We also worked with the Grameen Foundation in Uganda to create dashboards individualized for the various agricultural regions synthesizing information that could not have been done very easily if it was done manually; working with direct connections to Africa, sending in textbooks that are now in local languages. The Anthill Foundation – this is a village in Uganda where the village had not yet had textbooks before. This was the day that the first one arrived, and you can see the children’s heads pressed against each other. Definitely a demand for this kind of content. This is the most encouraging thing I found of this whole exercise, “I believe the books will motivate even those who are currently not attending school to go,” which is a very encouraging insight. This is one of our funnest projects.
This is a high-end 3D animation video game. Most languages do not have video games. This one is actually an output of an algorithm engine; it can be played for any geography in the world given the world soil conditions, climate conditions, etc.; it imitates the agronomy of any location, and we’ve got algorithms that can look at Google maps and actually get the actual terrain of the village where the game might be played. It’s for agricultural extension workers to learn how to form in areas that they might have not visited before.
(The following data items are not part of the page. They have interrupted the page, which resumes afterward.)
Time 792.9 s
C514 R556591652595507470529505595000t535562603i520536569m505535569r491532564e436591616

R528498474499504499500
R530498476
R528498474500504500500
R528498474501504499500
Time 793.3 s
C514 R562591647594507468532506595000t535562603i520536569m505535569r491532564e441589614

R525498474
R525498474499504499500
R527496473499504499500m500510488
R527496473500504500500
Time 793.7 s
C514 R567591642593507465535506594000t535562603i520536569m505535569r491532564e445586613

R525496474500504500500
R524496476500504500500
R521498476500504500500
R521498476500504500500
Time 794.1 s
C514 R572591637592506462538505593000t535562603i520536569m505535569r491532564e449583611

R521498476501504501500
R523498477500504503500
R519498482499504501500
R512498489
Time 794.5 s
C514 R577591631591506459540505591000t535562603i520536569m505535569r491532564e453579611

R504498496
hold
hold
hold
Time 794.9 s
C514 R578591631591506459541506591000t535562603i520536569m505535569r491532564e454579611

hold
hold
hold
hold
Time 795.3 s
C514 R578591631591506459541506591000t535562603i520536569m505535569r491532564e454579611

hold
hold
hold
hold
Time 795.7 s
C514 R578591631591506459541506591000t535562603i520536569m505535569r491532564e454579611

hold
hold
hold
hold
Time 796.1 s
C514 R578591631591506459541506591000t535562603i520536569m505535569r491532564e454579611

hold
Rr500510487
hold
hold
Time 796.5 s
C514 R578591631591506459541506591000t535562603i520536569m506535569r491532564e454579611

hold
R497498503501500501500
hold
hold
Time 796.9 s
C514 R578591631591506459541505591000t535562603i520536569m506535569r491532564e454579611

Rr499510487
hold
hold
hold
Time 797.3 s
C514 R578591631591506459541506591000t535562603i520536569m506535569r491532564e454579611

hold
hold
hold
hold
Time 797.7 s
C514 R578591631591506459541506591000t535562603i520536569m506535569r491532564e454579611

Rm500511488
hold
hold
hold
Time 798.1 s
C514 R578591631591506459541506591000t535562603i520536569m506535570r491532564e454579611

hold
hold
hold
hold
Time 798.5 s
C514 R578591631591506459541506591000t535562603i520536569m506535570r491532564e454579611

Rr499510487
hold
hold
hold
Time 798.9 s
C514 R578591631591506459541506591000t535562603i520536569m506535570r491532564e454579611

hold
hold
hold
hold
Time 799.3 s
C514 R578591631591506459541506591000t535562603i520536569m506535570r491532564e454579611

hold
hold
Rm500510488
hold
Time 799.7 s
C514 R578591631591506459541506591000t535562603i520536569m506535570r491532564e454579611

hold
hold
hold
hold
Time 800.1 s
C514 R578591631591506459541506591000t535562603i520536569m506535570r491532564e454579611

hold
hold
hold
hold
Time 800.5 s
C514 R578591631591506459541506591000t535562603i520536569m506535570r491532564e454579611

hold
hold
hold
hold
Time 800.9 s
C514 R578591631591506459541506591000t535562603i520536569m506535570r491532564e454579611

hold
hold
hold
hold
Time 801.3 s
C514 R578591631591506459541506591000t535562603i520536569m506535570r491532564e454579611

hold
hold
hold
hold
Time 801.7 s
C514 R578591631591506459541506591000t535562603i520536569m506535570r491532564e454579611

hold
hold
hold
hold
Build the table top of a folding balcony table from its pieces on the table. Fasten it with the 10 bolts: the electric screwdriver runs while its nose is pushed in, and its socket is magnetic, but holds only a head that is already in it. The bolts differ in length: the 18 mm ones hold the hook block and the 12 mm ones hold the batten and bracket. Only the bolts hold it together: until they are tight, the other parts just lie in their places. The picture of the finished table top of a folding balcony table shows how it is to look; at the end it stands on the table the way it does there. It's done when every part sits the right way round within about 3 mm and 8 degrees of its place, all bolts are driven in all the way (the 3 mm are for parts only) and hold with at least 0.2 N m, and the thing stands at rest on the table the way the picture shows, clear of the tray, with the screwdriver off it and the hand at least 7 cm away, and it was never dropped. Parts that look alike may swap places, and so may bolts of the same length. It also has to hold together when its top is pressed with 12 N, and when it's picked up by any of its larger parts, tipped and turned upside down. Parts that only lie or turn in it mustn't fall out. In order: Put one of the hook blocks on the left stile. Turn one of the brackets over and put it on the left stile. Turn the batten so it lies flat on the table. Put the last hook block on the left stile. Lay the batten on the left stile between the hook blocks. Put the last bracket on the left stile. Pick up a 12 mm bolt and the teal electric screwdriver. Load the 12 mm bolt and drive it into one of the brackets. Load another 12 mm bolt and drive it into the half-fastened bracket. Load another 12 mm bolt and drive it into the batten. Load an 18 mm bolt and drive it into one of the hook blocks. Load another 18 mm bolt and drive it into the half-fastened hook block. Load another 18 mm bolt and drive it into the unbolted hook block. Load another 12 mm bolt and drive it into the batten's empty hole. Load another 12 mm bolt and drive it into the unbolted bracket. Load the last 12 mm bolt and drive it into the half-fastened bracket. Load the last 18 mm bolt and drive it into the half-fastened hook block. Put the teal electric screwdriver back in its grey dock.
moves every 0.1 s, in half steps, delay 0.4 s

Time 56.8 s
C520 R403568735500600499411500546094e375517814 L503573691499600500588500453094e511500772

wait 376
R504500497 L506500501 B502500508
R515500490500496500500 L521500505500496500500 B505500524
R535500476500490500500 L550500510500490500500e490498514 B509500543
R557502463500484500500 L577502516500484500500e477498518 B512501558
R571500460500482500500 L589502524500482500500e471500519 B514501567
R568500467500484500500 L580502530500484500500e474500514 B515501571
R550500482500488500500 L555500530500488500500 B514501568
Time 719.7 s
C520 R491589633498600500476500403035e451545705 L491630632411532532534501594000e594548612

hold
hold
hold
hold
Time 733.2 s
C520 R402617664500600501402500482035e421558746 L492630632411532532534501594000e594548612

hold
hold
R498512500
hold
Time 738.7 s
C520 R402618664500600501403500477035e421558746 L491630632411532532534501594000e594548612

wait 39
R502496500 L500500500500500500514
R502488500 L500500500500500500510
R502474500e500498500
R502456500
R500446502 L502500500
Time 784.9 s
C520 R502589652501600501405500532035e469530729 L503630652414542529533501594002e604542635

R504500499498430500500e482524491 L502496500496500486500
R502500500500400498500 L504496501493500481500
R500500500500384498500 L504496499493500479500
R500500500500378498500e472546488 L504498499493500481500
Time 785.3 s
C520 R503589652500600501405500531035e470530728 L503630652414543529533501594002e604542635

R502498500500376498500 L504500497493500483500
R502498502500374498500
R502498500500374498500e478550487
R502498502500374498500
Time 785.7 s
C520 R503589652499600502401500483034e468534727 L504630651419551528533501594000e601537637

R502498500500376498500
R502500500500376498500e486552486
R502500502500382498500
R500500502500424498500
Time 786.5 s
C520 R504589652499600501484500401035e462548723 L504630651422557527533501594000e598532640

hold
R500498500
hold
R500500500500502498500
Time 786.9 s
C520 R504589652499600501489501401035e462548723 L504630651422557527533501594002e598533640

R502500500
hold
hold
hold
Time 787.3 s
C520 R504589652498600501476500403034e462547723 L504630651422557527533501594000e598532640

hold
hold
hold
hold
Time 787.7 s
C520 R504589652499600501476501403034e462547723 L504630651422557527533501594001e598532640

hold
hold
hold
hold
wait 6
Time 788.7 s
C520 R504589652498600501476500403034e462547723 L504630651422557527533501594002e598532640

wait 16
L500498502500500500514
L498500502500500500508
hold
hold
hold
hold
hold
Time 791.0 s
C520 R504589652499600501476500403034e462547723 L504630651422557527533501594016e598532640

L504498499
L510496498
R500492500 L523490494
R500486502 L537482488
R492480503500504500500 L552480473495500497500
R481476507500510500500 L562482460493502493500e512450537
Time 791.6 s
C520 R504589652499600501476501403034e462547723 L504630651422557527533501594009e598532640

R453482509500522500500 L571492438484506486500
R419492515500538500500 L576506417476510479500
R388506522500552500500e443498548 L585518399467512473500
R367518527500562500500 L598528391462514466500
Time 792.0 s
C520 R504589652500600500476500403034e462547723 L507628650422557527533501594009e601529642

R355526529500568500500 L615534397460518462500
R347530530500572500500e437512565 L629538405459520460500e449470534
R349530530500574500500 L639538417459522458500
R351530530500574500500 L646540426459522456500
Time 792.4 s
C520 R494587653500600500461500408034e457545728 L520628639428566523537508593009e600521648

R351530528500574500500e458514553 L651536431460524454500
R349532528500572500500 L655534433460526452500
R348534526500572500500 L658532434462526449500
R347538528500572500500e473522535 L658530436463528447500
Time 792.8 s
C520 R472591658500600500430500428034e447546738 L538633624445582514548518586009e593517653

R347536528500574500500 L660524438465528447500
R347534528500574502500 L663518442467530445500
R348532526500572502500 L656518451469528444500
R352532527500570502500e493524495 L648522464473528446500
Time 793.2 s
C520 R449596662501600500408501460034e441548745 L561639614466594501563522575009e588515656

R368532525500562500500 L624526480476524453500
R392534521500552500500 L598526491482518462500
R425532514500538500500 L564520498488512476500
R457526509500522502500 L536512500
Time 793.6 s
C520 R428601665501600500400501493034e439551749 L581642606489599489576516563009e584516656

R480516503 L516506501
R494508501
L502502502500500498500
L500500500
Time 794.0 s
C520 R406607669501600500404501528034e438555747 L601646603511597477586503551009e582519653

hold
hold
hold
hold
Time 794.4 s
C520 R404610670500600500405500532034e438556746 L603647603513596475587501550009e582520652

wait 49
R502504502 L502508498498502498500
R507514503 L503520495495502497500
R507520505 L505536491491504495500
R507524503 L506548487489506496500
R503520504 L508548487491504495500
In terms of hardware, this is where we started. The future will be in your pocket. Your phones should be writing books for you pretty soon. They’ll be writing PhD dissertations – talk about formulaic for anyone’s ever done it – “The effects of X on Y; a Z perspective,” speculation or discovery engines, minority reports telling us before disease breaks out in a given region what should be the plan of action or the call to action.
Word 2.0 – you’ve ever been to a Word document, and it’s blank, and you’re going, “Gosh, I’d like to write a biography about my grandfather.” You push a few buttons, do a few things, and boom! you’ve got a first draft. So maybe Word can write for us. Instead of googling, maybe we can have a content engine so when you type in “bibliography, subject X,” it actually gives you one, and it’s yours to reuse as much as you want with all rights clearance. My favorite one is a physics textbook.
When you’re a child, often, you don’t like what you’re reading. Do you agree? Physics books. But you want to be a football player. Why not have a football player physics book? Why not have a ballet physics book? There are thousands of subjects people are interested in. Why not have the context of what I’m most interested in because now we can create these types of titles; if we can do the world’s smallest languages, we can certainly do the world’s smallest hobbies. Big data is big, but I think we all should demand more. Thank you very much.